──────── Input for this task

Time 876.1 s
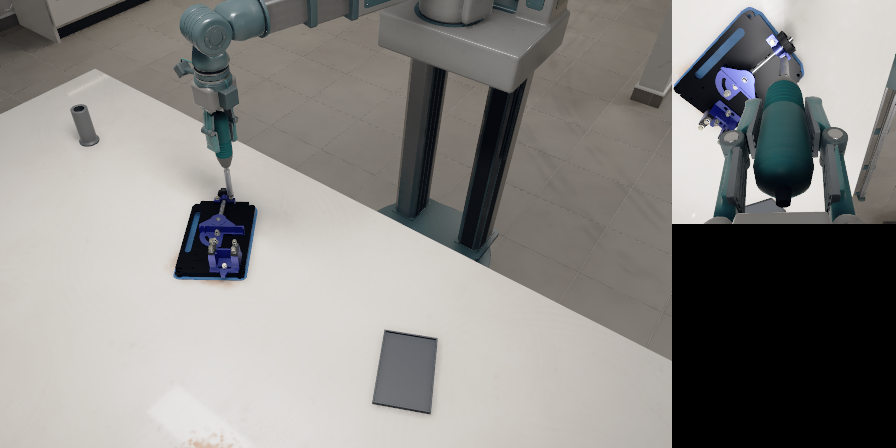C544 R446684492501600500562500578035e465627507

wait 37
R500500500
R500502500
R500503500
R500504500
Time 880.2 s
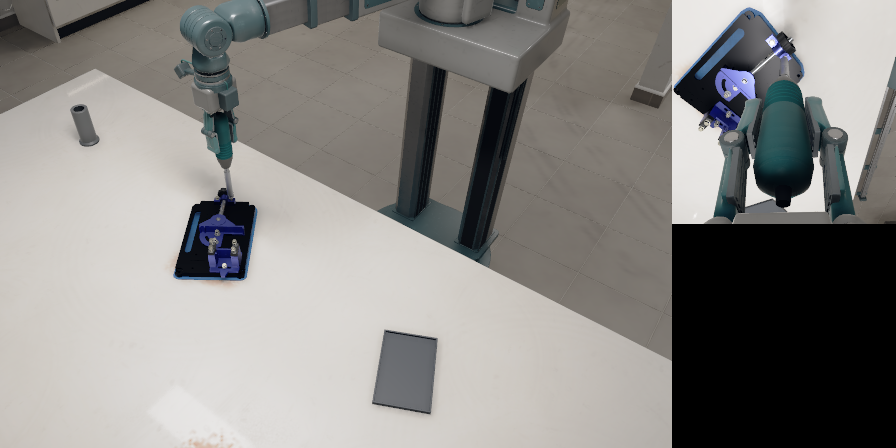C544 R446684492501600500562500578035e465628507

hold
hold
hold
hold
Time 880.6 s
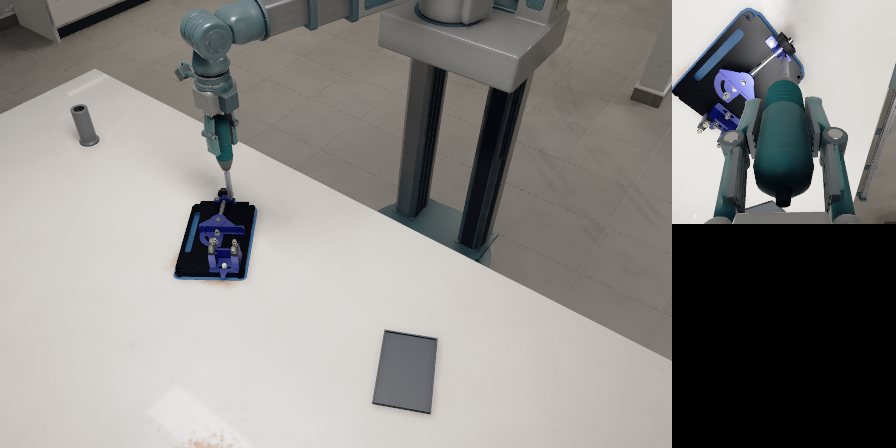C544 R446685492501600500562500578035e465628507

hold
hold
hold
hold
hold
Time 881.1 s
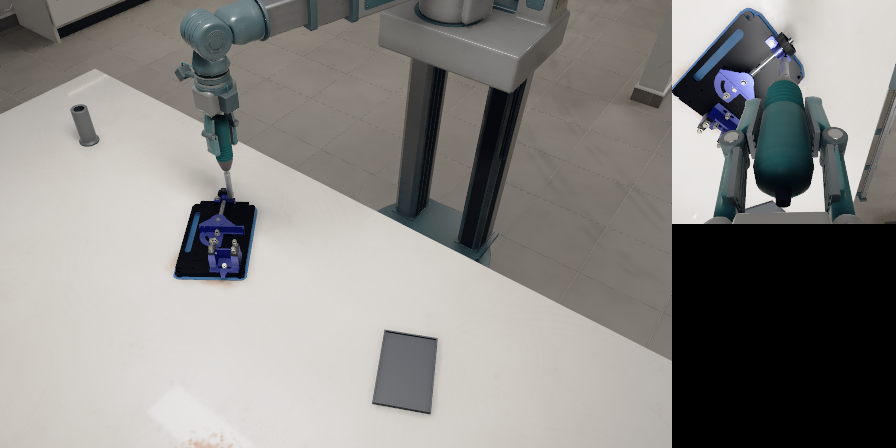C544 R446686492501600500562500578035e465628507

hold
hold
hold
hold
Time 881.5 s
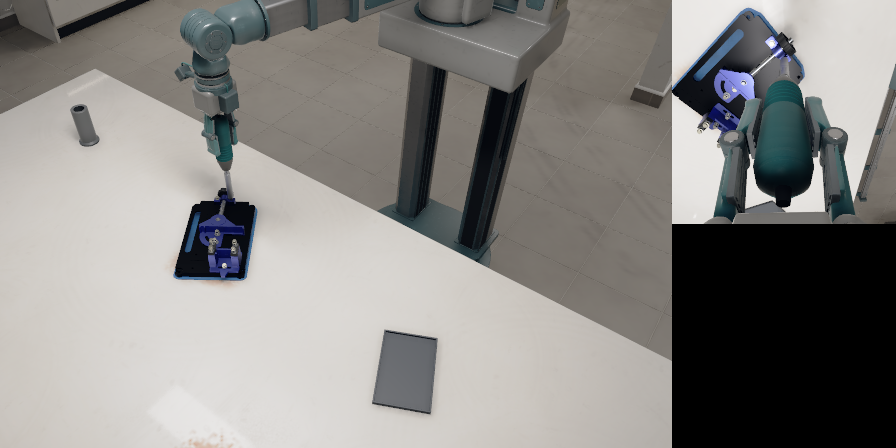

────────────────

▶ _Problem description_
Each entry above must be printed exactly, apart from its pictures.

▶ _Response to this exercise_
Time 876.1 s
C544 R446684492501600500562500578035e465627507

wait 37
R500500500
R500502500
R500503500
R500504500
Time 880.2 s
C544 R446684492501600500562500578035e465628507

hold
hold
hold
hold
Time 880.6 s
C544 R446685492501600500562500578035e465628507

hold
hold
hold
hold
hold
Time 881.1 s
C544 R446686492501600500562500578035e465628507

hold
hold
hold
hold
Time 881.5 s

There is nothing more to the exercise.